One advantage enjoyed by physical retail stores is the sales staff available for questions and persuasion.

One advantage enjoyed by physical retail stores is the sales staff available for questions and persuasion.

It’s up to the brands to ensure that across each of those unique channels, consumers have an experience similar to the one they’d have in a store. Just as each new point of engagement represents a step forward for the customer, each of those touch points represents the brand’s opportunity to operate like a sales associate and guide that customer even further. The problem is that marketers today think they’re achieving this with just a multi-channel approach – the fact that they have a marketing strategy for each channel. That’s essentially the equivalent of beginning with a new sales associate each time you move closer to making the purchase. Who wants that? Instead, marketers should have one single strategy, just as customers should have a single, devoted sales associate, that guides customers across every channel, building on every experience they’ve already had and motivating them to continually move forward.

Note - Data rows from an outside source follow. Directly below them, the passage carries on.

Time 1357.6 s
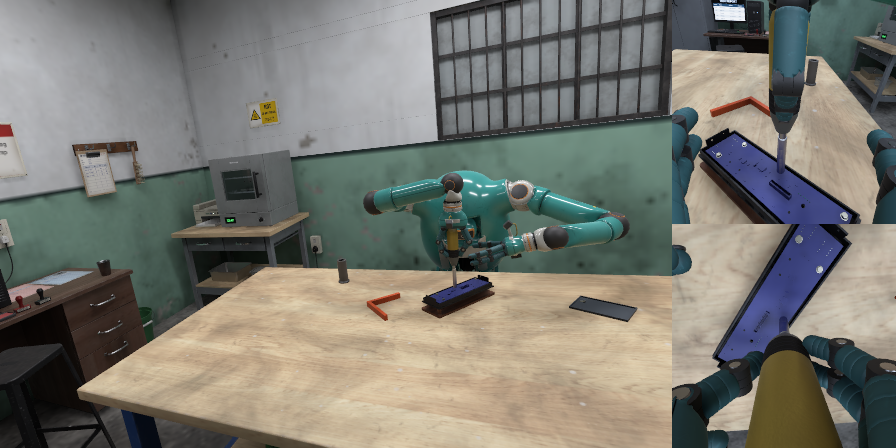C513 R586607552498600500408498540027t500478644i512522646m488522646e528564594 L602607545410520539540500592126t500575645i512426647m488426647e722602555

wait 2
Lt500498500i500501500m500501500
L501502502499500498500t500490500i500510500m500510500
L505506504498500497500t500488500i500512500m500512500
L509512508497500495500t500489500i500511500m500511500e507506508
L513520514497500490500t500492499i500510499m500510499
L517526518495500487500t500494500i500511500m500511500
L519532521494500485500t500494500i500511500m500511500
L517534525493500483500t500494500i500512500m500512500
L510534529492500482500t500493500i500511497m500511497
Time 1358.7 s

What do you see as the biggest learning curves and gaps that online retailers are facing for monetization and discovery purposes?

Urban: Online retailers are not dumb. They are merely confined by the antiquated limitations that larger organizations place on their ability to be agile in a new era. Online retailers understand that consumers have 3.64 connected devices. Online retailers understand that consumers expect consistent communication and, above all else, convenience. The opportunity to create an impact on the bottom line lies in their ability to unify their marketing data (both online and offline), create people-based communications (not channel based communications), and execute experiences for the human behind the device.

Where do you see the biggest advancements in behavioral marketing in the next 3-5 years?

Urban: The most significant advancement in not just behavioral marketing but marketing as a whole that I see happening in the near future is a shift in perspective. Today, marketers have become scatterbrained, as they attempt to keep up with the ever-evolving ways to engage their consumers. We’ve spread ourselves thin in an attempt to touch every single channel and lost sight of the true goal, which is a result. We have teams devoted to email, social, ads, etc., but we don’t have a team devoted to the customer – to ensuring that the customer experience is optimized across each and every touchpoint, from start to finish.

As new channels and technologies continue to emerge, a people-based approach to marketing will become increasingly crucial, and the key to making that shift lies in data. Brands today are sitting on more data than they know what to do with, from offline POS sales to email and ad engagement data, and any attempt at organizing that data in a comprehensive and actionable way has been hopeless. Behavioral Marketing will become the tool that finally brings that otherwise ‘dark data’ to light by connecting it all back to the individual in question regardless of channel. After all, it doesn’t matter if she came from Snapchat, an email, or a YouTube video; all that matters is how she reacted and how best to motivate her to continue engaging.

Ultimately, Behavioral Marketing will enable brands to identify their consumers regardless of where they are and unify their currently siloed teams and channels under one cohesive, data-driven, and people-based strategy, finally achieving the vision of Omnichannel that’s been discussed for years.